If there are no ragged fields, then it will be int64 by default, but this will be changed to int32 in the future.

Args
fields A dictionary mapping from string to Tensor, RaggedTensor, or StructuredTensor, providing the values for individual fields in each structure. If rank > 0, then every tensor in fields must have the same shape in the first rank dimensions. Cannot be empty.
rank The rank of the resulting structured tensor.
validate If true, then add runtime validation ops that check that the field values all have compatible shapes in the outer rank dimensions.
dtype If specified, then forces dtype of the shape to be this.

Returns
A StructuredTensor.

Examples

>>> tf.experimental.StructuredTensor.from_fields_and_rank(
...     {'x': 1, 'y': [1, 2, 3]}, 0)
<StructuredTensor(
  fields={
    "x": tf.Tensor(1, shape=(), dtype=int32),
    "y": tf.Tensor([1 2 3], shape=(3,), dtype=int32)},
  shape=())>
>>> StructuredTensor.from_fields_and_rank({'foo': [1, 2], 'bar': [3, 4]},
...                              1)
<StructuredTensor(
  fields={
    "bar": tf.Tensor([3 4], shape=(2,), dtype=int32),
    "foo": tf.Tensor([1 2], shape=(2,), dtype=int32)},
  shape=(2,))>

from_pyval

View source

Constructs a StructuredTensor from a nested Python structure.

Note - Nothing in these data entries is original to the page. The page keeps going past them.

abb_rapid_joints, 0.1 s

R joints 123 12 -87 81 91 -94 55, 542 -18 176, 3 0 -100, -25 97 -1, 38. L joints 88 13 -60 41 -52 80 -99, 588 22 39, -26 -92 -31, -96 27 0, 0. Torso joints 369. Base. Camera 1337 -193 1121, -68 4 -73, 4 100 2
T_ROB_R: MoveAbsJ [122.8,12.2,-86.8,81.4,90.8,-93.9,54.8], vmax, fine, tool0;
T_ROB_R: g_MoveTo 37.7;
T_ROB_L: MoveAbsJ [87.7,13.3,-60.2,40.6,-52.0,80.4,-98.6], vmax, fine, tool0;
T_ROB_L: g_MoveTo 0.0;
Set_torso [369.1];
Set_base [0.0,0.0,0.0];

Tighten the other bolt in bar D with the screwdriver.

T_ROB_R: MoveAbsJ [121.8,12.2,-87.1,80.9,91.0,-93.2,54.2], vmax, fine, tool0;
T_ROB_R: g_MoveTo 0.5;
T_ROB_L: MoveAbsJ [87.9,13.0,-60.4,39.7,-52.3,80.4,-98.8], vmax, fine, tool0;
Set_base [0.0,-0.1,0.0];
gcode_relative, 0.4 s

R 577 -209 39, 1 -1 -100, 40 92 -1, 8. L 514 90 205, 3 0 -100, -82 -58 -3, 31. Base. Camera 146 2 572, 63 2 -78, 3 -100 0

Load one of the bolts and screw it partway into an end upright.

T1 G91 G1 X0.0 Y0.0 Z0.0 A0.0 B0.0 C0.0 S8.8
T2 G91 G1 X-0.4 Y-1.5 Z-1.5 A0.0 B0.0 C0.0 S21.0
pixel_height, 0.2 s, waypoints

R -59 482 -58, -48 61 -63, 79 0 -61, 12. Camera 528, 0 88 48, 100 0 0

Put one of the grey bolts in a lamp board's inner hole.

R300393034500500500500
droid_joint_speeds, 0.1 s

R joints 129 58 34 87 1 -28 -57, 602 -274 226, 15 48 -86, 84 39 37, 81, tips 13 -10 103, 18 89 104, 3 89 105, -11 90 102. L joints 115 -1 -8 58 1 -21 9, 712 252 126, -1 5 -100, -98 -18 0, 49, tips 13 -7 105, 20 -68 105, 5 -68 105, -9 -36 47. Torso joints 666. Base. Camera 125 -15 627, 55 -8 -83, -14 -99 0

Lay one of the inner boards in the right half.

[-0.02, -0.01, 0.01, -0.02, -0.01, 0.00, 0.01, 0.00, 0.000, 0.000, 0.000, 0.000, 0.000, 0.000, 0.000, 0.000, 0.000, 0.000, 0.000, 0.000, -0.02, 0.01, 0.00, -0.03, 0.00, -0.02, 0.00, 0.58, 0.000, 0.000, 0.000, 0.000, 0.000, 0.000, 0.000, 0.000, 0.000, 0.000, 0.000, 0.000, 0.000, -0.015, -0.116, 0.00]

tf.experimental.StructuredTensor.from_pyval(
    {'a': [1, 2, 3], 'b': [[4, 5], [6, 7]]})
<StructuredTensor(
    fields={
      "a": tf.Tensor([1 2 3], shape=(3,), dtype=int32),
      "b": <tf.RaggedTensor [[4, 5], [6, 7]]>},
    shape=())>

Note that StructuredTensor.from_pyval(pyval).to_pyval() == pyval.

Args
pyval The nested Python structure that should be used to create the new StructuredTensor.
typespec A StructuredTensor.Spec specifying the expected type for each field. If not specified, then all nested dictionaries are turned into StructuredTensors, and all nested lists are turned into Tensors (if rank<2) or RaggedTensors (if rank>=2).

Returns
A StructuredTensor.

from_shape

View source

Creates a StructuredTensor with no fields and ragged_shape.

Args
ragged_shape the shape of the structured tensor.

Returns
a StructuredTensor with no fields and ragged_shape.

merge_dims

View source

Merges outer_axis...inner_axis into a single dimension.

Returns a copy of this RaggedTensor with the specified range of dimensions flattened into a single dimension, with elements in row-major order.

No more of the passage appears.